此教程翻译自 PyTorch
官方教程
本教程通过 PyTorch
自带的一些实例来介绍它的基本概念。
PyTorch
核心提供了两个主要特征:
- n 维的张量,类似于
numpy
,但可以在 GPU 上运行 - 为构建和训练神经网络提供自动求导
我们讲使用一个全连接的 ReLU
神经网络来作为我们运行的例子。这个神经网络只有一个隐藏层,并且通过梯度下降来最小化网络输出和真实值的欧几里得距离来训练神经网络拟合随机数据。
Tensors
热身: numpy
在介绍 PyTorch
之前,我们首先使用 numpy
来实现这个神经网络。
numpy
提供了一个 n 维数组对象和许多操作这些数组的函数。numpy
是一个通用的科学计算框架;它没有计算图、深度学习和梯度的概念。然而我们可以很容易的使用 numpy
的操作手动实现前向传播和反向传播让一个两层的网络来拟合随机数据:
import numpy as np
# N is batch size; D_in is input dimension;
# H is hidden dimension; D_out is output dimension.

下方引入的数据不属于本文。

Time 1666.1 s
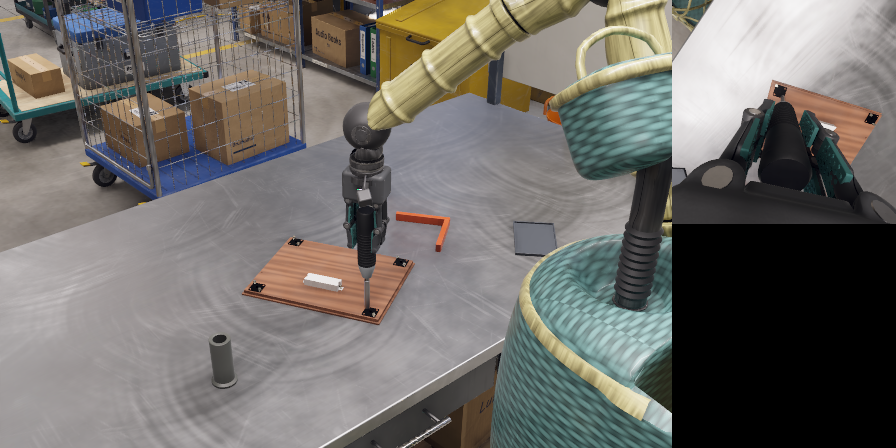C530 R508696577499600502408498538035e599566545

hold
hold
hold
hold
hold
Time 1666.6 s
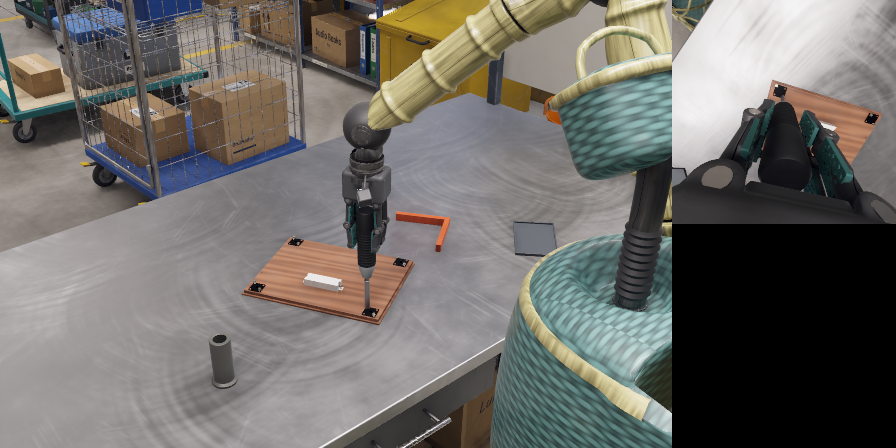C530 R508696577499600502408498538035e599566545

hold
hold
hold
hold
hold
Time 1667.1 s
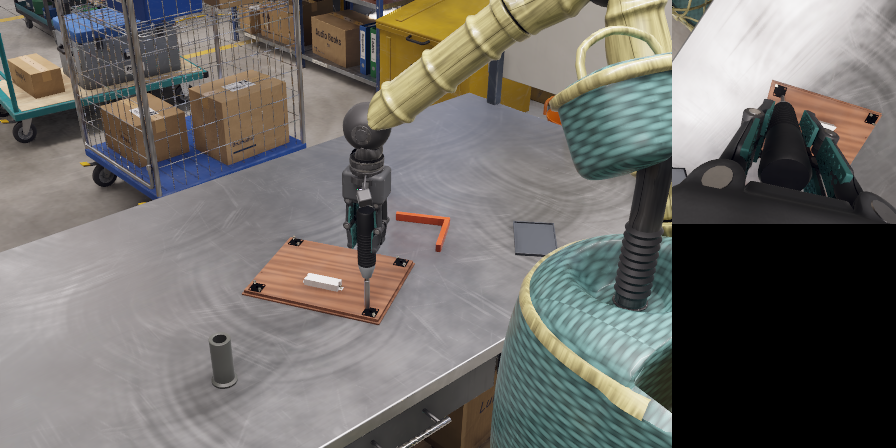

N, D_in, H, D_out = 64, 1000, 100, 10
# Create random input and output data
x = np.random.randn(N, D_in)
y = np.random.randn(N, D_out)
# Randomly initialize weights
w1 = np.random.randn(D_in, H)
w2 = np.random.randn(H, D_out)
learning_rate = 1e-6
for t in range(500):
# Forward pass: compute predicted y
h = x.dot(w1)
h_relu = np.maximum(h, 0)
y_pred = h_relu.dot(w2)
# Compute and print loss
loss = np.square(y_pred - y).sum()
print(t, loss)
# Backprop to compute gradients of w1 and w2 with respect to loss
grad_y_pred = 2.0 * (y_pred - y)
grad_w2 = h_relu.T.dot(grad_y_pred)
grad_h_relu = grad_y_pred.dot(w2.T)
grad_h = grad_h_relu.copy()
grad_h_relu[h<0] = 0
grad_w1 = x.T.dot(grad_h)
# update weights
w1 -= learning_rate * grad_w1
w2 -= learning_rate * grad_w2
PyTorch: Tensors
Numpy
是一个伟大的框架,但是他不能利用 GPUs 来加快数值计算。对于现代深度神经网络, GPU 通常提供50倍或更高的加速,所以不幸的是 numpy 不足以用于现代深度学习。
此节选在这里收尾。